Bring The Noise UK

FESTIVAL REVIEW: 2000trees Festival 2019 – Saturday

The final day of the festival sadly arrived, however it featured one of the most anticipated and best sets of the whole weekend and had a couple of surprises along the way.

After a couple of late nights there’s not a better way to start the day than with A.A. Williams over in the Forest. There’s an other-worldly feeling to the entire set due to the setting, the sparse instrumentation and A.A. Williams’ haunting, hypnotic voice. Simple and elegant, this performance was one of the most memorable of the entire weekend. 8/10 

Muncie Girls take to the Main Stage with an air of coolness unmatched by most bands to play the entire weekend. They breeze through their set effortlessly, going through most of the incredible Fixed Ideals with Jeremy, Bubble Bath and Picture of Health get the biggest reactions from the audience, before the set closing, the very powerful Respect. Muncie Girls continue to be one of the most important bands in punk and alternative music today; this set confirms it. 8/10 

Hardcore/thrash crossover Higher Power play for what seems like 10 minutes; their set is so full of energy, passion and positivity that it absolutely flies by.

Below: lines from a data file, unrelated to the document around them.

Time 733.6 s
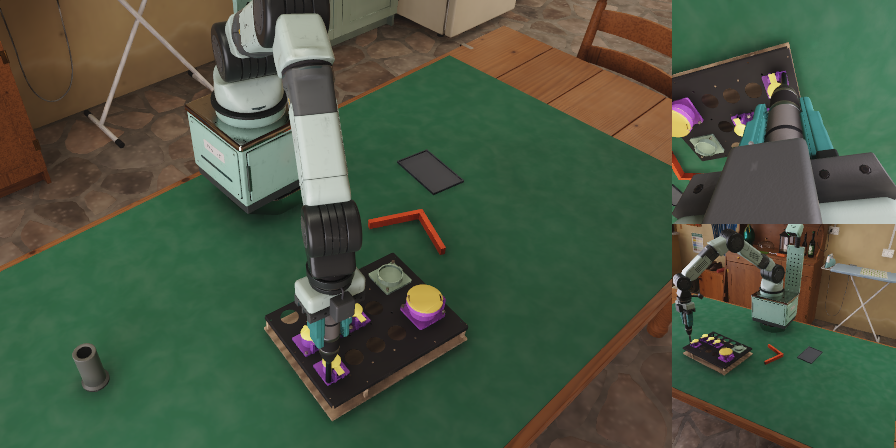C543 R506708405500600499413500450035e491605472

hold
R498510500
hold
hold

With a set that consists entirely of the criminally under looked Soul Structure, it’s easy to forget how young a band Higher Power are. They play with the precision of seasoned veterans and some of the riffs on show wouldn’t be out of place in the heyday of 80s thrash and hardcore. 7/10 

If you missed Single Mothers at the Cave on Saturday you missed out on something really special. The punk collective (frontman Drew Thomson thinks there are around twelve members of the band who record and play occasionally) put on an absolute storming set that overtook the tent, where they had every single person in the palm of their hand. There’s only so much gushing we can do about this band; absolutely brilliant. 10/10 

Another of our ‘Must See’ bands, Martha brought a sense of unmatched joy and fun to Saturday afternoon on the Axiom stage. With a set that covered their back catalogue nicely, whilst showing a bit of extra love to the superb Love Keeps Kicking, Martha breezed through 35 minutes of jangly, emotional pop-punk to an enthusiastic crowd, who happily sang back every single word. Martha are a breath of fresh air in the genre and it’s an absolute joy to see them, and everyone else, have so much fun. 10/10 

Every Time I Die would have been one of the most anticipated bands of the weekend regardless of the Hot Damn! set. However, the fact that ETID were playing their breakthrough rager in full gave this an extra edge. A massive crowd – including Tony the Tiger – gathered to witness the chaos and it was unbelievable. For just under thirty minutes, ETID tore through Hot Damn! and a pile of sweaty bodies threw themselves at the Main Stage like a horde of zombies. Then, if that wasn’t enough, the band then treated us to a further thirty minutes ripping through hits and fan favourites, starting with the ridiculous Underwater Bimbos from Outer Space through to We’rewolf, and coming to a close with Low Teens’ Map Change. There was no way ETID would disappoint; we just didn’t think it was possible to be this good. 10/10 

Deaf Havana closed out the weekend with a set focusing mostly on most recent efforts All These Countless Nights and Rituals. Although they felt a bit like fan service, older tracks like Boston or The Past Six Years received a much warmer reception and it’ll be interesting to see which direction the band goes from here. Deaf Havana were always going to be a divisive choice for a festival closer, and they did a perfectly fine job of it. 6/10 

2000trees 2019 was a blast from start to finish. Sadly we weren’t able to catch everything going on over the weekend, but the different camp stages, spoken word, art areas and even the yoga mornings set 2000trees aside from all other festivals, and it firmly remains one of our absolute favourites. We’ll see you there next year!